Schwarz/Pahlke, FGO § 32 Verbot der Übertragung von Verwaltungsgeschäften
 

Rz. 1

Der Gewaltenteilungsgrundsatz[1] steht einer Übernahme von Verwaltungsaufgaben außerhalb der Justiz entgegen.[2] Das Gericht ist nach außen ausschließlich rechtsentscheidend tätig. So dürfen auch durch Richter keine Rechtsgutachten erstattet werden.

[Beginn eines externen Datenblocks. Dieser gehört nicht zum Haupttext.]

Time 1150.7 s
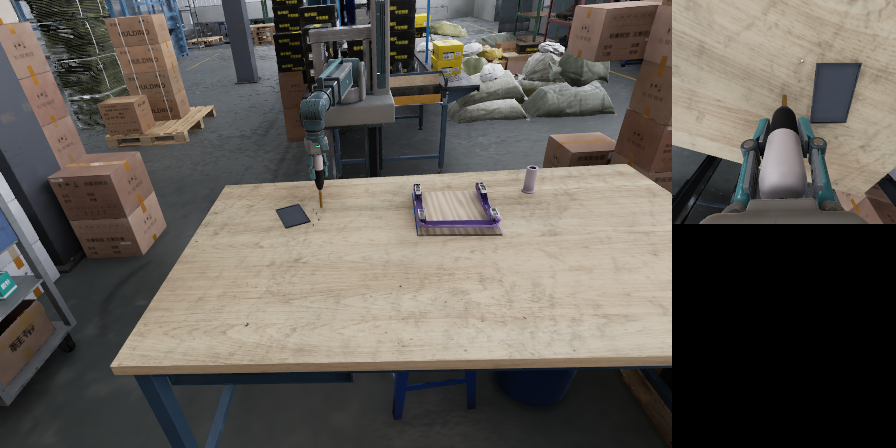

Nicht ausgeschlossen sind hingegen Tätigkeiten innerhalb der Gerichtsverwaltung, zu denen ein Richter hinzugezogen werden kann. Insoweit ist er dann dem Präsidenten des Gerichts gegenüber weisungsgebunden und seiner Dienstaufsicht auch inhaltlich unterworfen.

 

Rz. 2

§ 4 Abs. 2 DRiG sieht folgende Verwaltungs-  und andere Tätigkeiten vor, die ein Richter wahrnehmen kann, ohne mit der richterlichen Unabhängigkeit in Konflikt zu geraten:

  • Nr. 1: Aufgaben der Gerichtsverwaltung.[3] Die Aufgaben müssen zur rechtsprechenden Tätigkeit der Gerichte zumindest mittelbar einen inhaltlichen Bezug haben, z. B. die Aufgaben eines Pressesprechers oder eines Haushaltsbeauftragten.
  • Nr. 2: Aufgaben, die aufgrund eines Gesetzes den Richtern zugewiesen worden sind, z. B. die Ausbildung der Referendare.
  • Nr. 3: Forschung und Lehre an wissenschaftlichen Hochschulen, öffentlichen Unterrichtsanstalten oder amtlichen Unterrichtseinrichtungen; diese Tätigkeiten berühren i. d. R. nicht die Belange der Rspr. Sie werden regelmäßig als — genehmigungspflichtige — Nebentätigkeiten ausgeübt. Es ist jedoch hier das Verbot der ­außerdienstlichen Erstattung von Rechtsgutachten und entgeltlicher Erteilung von Rechtsauskünften durch Richter, die nicht gleichzeitig beamtete Professoren der Rechte oder der politischen Wissenschaften sind, hinzuweisen.[4]
  • Nr. 4: Ein Richter kann in Prüfungsangelegenheiten tätig werden, z. B. in den Prüfungsämtern für die erste und zweite juristische Staatsprüfung.
  • Nr. 5: Zulässig ist auch die Übernahme des Vorsitzes der Einigungsstelle und entsprechender unabhängiger Stellen i. S. d. § 104 S. 2 Bundespersonalvertretungsgesetz. Gleiches gilt für die Länderpersonalvertretungen.
[3] Nicht der allgemeinen Justizverwaltung; vgl. Schmidt-Räntsch, DRiG, 6. Aufl. 2009, § 4 DRiG Rz. 14.